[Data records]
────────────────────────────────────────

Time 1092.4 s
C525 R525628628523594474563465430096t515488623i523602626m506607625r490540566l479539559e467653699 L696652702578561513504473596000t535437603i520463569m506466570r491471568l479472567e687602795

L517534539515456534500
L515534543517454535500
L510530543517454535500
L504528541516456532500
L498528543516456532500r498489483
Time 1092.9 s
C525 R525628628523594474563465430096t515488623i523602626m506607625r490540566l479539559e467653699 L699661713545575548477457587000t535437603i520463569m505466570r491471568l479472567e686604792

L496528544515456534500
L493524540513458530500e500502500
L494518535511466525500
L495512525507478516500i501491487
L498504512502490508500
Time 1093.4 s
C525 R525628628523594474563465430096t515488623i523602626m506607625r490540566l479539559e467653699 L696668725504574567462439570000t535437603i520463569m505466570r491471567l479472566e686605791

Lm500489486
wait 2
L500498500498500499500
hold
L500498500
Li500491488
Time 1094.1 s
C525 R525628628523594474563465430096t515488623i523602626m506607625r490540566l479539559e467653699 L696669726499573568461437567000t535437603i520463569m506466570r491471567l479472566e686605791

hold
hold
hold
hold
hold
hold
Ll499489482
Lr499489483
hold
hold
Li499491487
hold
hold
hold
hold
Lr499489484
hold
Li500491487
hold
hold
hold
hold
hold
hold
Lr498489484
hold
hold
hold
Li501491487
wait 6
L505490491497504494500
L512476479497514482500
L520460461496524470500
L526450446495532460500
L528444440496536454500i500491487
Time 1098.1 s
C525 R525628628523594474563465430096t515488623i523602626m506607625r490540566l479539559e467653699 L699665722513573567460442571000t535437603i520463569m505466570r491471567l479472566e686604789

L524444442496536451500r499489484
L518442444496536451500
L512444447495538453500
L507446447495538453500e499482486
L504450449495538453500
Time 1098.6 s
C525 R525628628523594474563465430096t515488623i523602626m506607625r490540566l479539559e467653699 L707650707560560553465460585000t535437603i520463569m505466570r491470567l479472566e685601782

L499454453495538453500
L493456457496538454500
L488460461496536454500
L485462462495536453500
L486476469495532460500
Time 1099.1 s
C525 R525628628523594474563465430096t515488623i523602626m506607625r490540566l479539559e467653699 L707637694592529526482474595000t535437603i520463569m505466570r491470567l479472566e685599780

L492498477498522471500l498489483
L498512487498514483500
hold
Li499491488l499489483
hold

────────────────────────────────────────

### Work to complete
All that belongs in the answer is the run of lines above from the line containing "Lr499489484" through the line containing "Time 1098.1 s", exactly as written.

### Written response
Lr499489484
hold
Li500491487
hold
hold
hold
hold
hold
hold
Lr498489484
hold
hold
hold
Li501491487
wait 6
L505490491497504494500
L512476479497514482500
L520460461496524470500
L526450446495532460500
L528444440496536454500i500491487
Time 1098.1 s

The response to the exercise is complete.